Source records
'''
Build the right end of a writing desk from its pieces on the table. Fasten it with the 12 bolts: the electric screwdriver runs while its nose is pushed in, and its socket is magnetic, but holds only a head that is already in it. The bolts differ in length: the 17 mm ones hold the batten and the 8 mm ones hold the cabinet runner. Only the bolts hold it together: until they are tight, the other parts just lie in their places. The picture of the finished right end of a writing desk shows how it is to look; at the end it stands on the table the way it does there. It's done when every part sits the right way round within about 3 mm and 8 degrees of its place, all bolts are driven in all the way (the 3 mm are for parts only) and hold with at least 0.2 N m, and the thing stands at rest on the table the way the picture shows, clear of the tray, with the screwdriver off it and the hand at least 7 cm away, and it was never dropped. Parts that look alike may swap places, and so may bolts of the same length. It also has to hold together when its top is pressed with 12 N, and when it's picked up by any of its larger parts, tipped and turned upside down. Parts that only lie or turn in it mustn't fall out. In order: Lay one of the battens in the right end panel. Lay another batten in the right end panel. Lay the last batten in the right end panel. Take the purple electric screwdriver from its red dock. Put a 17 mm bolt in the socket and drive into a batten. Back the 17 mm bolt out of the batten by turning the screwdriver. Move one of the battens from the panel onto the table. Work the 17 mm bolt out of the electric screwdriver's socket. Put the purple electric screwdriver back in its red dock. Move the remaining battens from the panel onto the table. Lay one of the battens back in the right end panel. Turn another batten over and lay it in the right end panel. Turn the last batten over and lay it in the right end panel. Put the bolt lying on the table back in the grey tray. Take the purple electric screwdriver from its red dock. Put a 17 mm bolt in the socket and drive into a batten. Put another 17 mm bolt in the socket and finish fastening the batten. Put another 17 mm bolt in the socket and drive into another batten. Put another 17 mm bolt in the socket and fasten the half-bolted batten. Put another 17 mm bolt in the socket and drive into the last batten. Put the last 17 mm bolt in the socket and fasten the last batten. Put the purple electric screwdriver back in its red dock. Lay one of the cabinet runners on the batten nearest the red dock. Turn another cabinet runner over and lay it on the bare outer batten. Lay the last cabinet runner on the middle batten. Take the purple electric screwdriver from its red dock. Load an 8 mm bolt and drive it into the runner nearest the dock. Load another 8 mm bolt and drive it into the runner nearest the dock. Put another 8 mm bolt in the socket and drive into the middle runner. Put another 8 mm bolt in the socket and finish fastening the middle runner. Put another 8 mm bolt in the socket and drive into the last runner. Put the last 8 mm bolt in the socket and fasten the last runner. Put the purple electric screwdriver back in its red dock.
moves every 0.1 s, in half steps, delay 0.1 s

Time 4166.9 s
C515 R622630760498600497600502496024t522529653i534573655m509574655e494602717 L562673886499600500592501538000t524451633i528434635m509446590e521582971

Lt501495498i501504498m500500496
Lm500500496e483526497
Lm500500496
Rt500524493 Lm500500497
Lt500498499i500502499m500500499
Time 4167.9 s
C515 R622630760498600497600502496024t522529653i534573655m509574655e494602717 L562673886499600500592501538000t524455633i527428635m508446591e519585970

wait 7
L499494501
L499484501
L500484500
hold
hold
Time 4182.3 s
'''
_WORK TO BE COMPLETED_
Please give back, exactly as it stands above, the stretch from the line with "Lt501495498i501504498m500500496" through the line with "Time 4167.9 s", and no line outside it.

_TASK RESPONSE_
Lt501495498i501504498m500500496
Lm500500496e483526497
Lm500500496
Rt500524493 Lm500500497
Lt500498499i500502499m500500499
Time 4167.9 s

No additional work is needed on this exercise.